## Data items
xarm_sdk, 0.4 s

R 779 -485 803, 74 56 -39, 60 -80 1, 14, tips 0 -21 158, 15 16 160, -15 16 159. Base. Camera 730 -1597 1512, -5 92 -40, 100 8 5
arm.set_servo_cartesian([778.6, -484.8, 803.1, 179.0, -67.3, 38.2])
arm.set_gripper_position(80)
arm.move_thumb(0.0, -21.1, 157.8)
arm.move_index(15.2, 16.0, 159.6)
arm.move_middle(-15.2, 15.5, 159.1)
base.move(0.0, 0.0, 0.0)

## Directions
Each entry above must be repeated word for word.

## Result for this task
xarm_sdk, 0.4 s

R 779 -485 803, 74 56 -39, 60 -80 1, 14, tips 0 -21 158, 15 16 160, -15 16 159. Base. Camera 730 -1597 1512, -5 92 -40, 100 8 5
arm.set_servo_cartesian([778.6, -484.8, 803.1, 179.0, -67.3, 38.2])
arm.set_gripper_position(80)
arm.move_thumb(0.0, -21.1, 157.8)
arm.move_index(15.2, 16.0, 159.6)
arm.move_middle(-15.2, 15.5, 159.1)
base.move(0.0, 0.0, 0.0)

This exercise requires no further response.